El público corea su nombre como si estuviera en la cancha. Ella se ríe casi como una niña y se despeja el pelo largo que le cae como lluvia sobre la cara. "Esta es para toda la gente en el mundo que peleó por la justicia social, por los desaparecidos que siempre serán recordados", dice y recibe la ovación de la gente. Los acordes mayores de "Beneath the Southern Cross" suenan como otra plegaria épica, que pone a la poeta en acción, recitando sobre ese ascendente mantra folk y psicodélico.
Las palabras caen de la boca de esta mujer, a veces como gotas para el sediento peregrino, a veces como un enigma esotérico: "The inspired sky/Amazed to stumble/Where gods get lost/Beneath/The Southern Cross". La música envuelve al público como un remolino. "Levanten sus manos. Seamos jodidamente libres", grita con desesperación. "Todos juntos ¡libres!", vuelve a decir. La sacerdotisa del rock, enciende su fuego. El ritual está listo.
Llega uno de los himnos de los setenta. Hay gente que estuvo esperando este momento por años. Suena "Free money", también del icónico álbum Horses, primero como una balada triste en el piano, que se va acelerando hasta romperse en un punk afiebrado. "Free Money", grita y repite la cantante con el puño en alto. Sus seguidores la imitan y celebran a esa Patti Smith salvaje con la energía de aquel primer disco que cambió la historia del punk rock.
La banda integrada por Lenny Kaye en guitarra y voz, Jack Petruzzelli, en guitarra, el bajista Tony Shanahan y el baterista Jay Dee Daugherty, se queda en el escenario con el guitarrista Jimmy Rip del grupo Televisión como invitado, para que traiga mucho más del aura de esos años de fuego en los setenta en el CBGB, templo del punk neoyorquino. Juntos repasan covers de la época dorada de Los Rolling Stones y Velvet Underground.
Tras la intensidad, la cantante invoca los versos de "After the Gold Rush", un clásico de Neil Young, que se lo apropia para diseñar su oración melancólica. La voz de Patti flota sobre los acordes otoñales del teclado. Es una confesión que aumenta el clima ceremonial del concierto. Intimista y con la soledad del teclado y la voz, la pieza de Neil Young tiene el peso de un testamento generacional.

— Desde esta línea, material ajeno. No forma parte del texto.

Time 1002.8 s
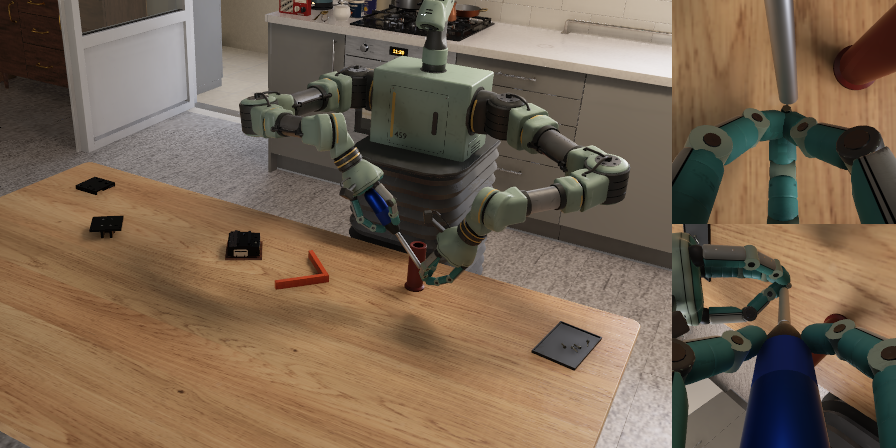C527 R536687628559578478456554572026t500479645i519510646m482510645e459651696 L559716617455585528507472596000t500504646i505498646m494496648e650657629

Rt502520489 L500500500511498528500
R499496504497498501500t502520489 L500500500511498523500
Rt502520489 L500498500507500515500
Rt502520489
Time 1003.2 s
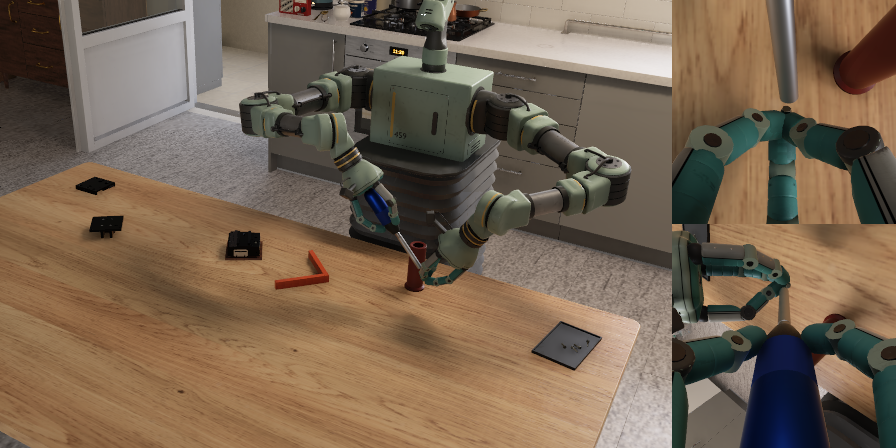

"Pissing in the River" intensifica el efecto onírico de la voz poética de Smith. Es una balada triste. Un rugido de poesía. Lírica y punk, Patti atraviesa las palabras como un rayo y sus significados se esparcen en miles de pedazos. Gruñe. Se mueve. La música se tiñe de la épica de esa voz que va ascendiendo la montaña hasta quedar extasiada.
"Esta canción es para mi novio que está en el cielo Frank Smith". El himno "Because the Night", una melodía furtiva y extasiada, con la que Patti Smith se comió el mundo, es una de las canciones más esperadas de la noche. La gente canta el tema de memoria y despierta una celebración catártica del amor. Alguien lanza un pañuelo verde. Ella lo levanta bien arriba. Se siente la intensidad en el aire. La banda materializa esa canción que es una entidad con vida propia, nutridas por las historias personales de cada uno que las canta.
"Gloria" es otro golpe directo al corazón del rockero. Es suficiente que Patti Smith repita esa frase legendaria que atravesó el tiempo para generar el aullido del público: "Jesús murió por los pecados de alguien / pero no por los míos". Salvaje y libre, se sacude sobre ese sonido eléctrico y cabalga como una reina del rock, con el pelo cayéndole sobre los ojos, hasta llegar al éxtasis en un grito estremecedor que hiela la sangre.
En ese alarido punk está el dolor por los afectos perdidos en el camino y el anuncio de esperanza que traen los cambios. "Está es para ustedes", dice antes de arrancar con otra gema de su repertorio clásico, "People Have the Power", que se convirtió en un himno alrededor del mundo de diferente marchas de movimientos sociales y causas humanitarias. La canción, con la hija de Patti Smith mezclada entre la banda, funciona como bis y despedida. El público ya está impregnado por esa espiral de música y poesía de Patti Smith que los llevó a otra dimensión, a ese pasaje de otro estado de conciencia donde es posible "ver lo invisible, oír lo inaudible", como dijo el poeta Rimbaud.